И вдруг неожиданно, даже для себя, спросила:
– Мы – друзья?
Вот тут она его поймала. Он открыл рот в замешательстве. Потом все же усмехнулся ее находчивости – на этот смелый вопрос можно было ответить только утвердительно. Так он и ответил после долгой заминки.
– А в дружбе важно равенство. Так вот, я не пытаюсь вить из тебя веревки, я только борюсь за свои права.
Александр развел руками и покачал головой. Таис обожала, когда он так делал.
– Это в тебе афинское заговорило. Все вы такие – демагоги. Смотри, собаку против меня настроила, – он указал на Периту, с укором глядевшую на своего хозяина. – Ты – ненормальная, я тебе уже это говорил.
– Другим я нравлюсь, – обиделась Таис. – Один ты ищешь, что бы во мне покритиковать!
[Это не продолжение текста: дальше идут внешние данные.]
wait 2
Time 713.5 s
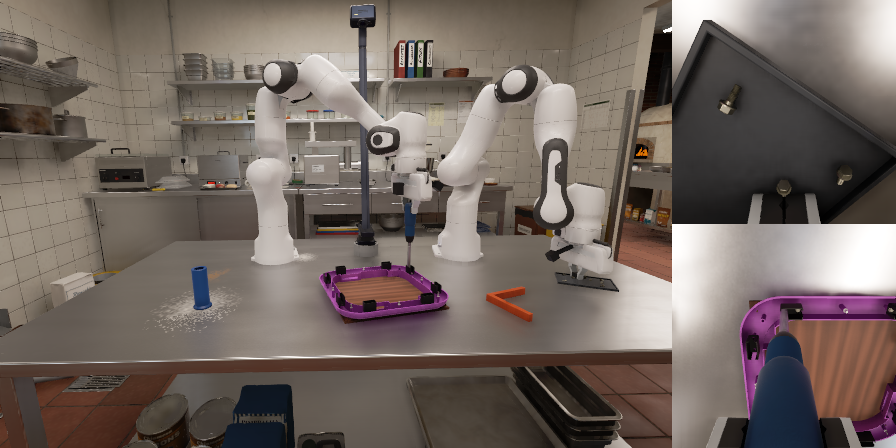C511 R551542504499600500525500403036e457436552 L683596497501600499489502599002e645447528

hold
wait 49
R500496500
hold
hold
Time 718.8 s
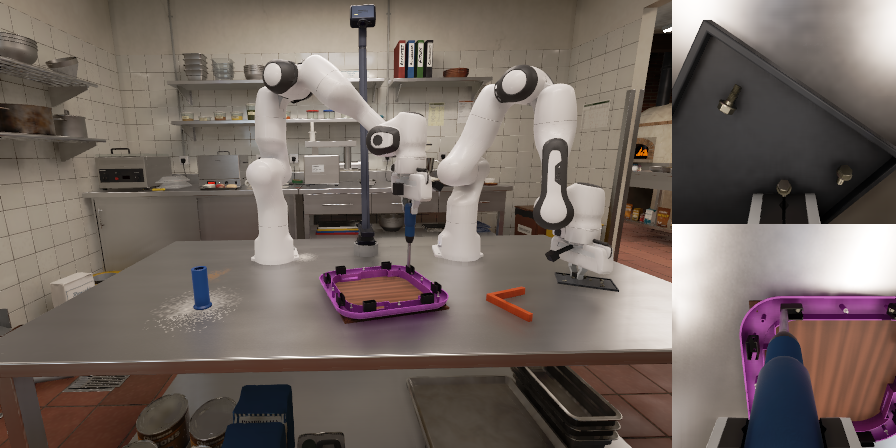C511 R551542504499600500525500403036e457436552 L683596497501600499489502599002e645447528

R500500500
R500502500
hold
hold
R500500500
– Я тебя критикую?! – воскликнул Александр, уставился на нее своими квадратными македонскими глазами и прижал руки к груди. – Я хотел, чтобы тебе было лучше, а мне – спокойней! (Это у него вырвалось, огорчило его и порадовало ее). Теперь надо будет отрывать Птолемея от дела, чтоб он смотрел за тобой.
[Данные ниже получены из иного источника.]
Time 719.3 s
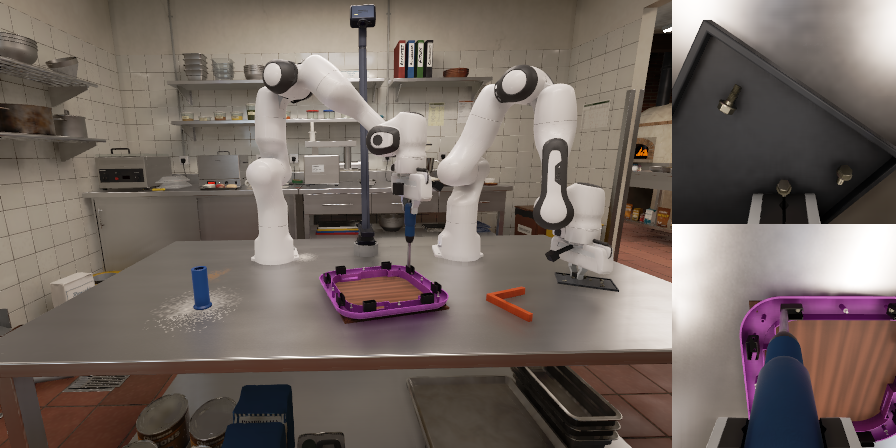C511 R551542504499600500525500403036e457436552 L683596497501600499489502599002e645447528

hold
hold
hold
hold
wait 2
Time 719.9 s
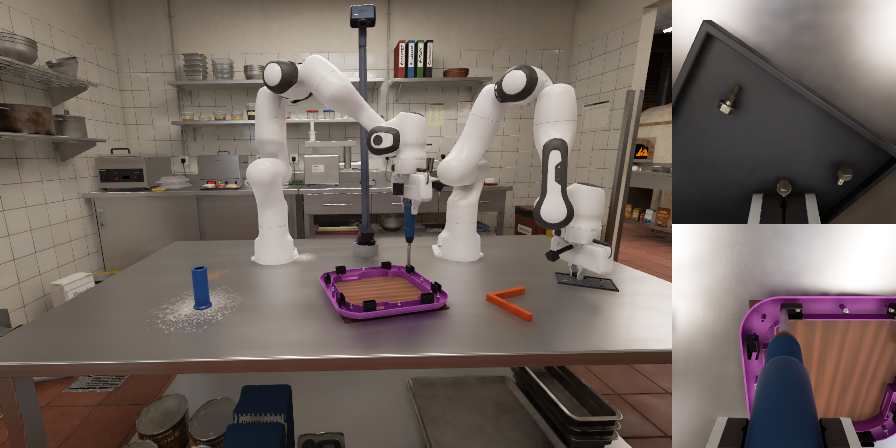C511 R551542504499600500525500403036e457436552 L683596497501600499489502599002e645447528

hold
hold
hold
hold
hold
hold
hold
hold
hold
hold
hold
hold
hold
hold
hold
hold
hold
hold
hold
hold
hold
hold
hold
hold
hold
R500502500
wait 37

Таис поняла, что остается, но еще находилась в пылу спора:
– Ах, значит, он заботится обо мне по твоему приказу?
Александр откинулся вместе с креслом и покачался на его задних ножках, потом, наслаждаясь, улыбнулся:
– Нет, не по приказу, по моей просьбе и по своему горячему желанию… борец за права. И все-таки, несмотря на твое невыясненное, но несомненно божественное происхождение, жизнь в Афинах оставила на тебе свой базарный след.
– Я молчу, пусть последнее слово останется за тобой, – улыбаясь, пролепетала Таис, глаза же ее победно блестели: «Ты же сам рад, что я остаюсь.»
Перита, которая поняла все как сказанное, так и не сказанное не хуже участников разговора, одобрительно гавкнула, и, вытянув шею, улеглась у ног горячо любимого хозяина.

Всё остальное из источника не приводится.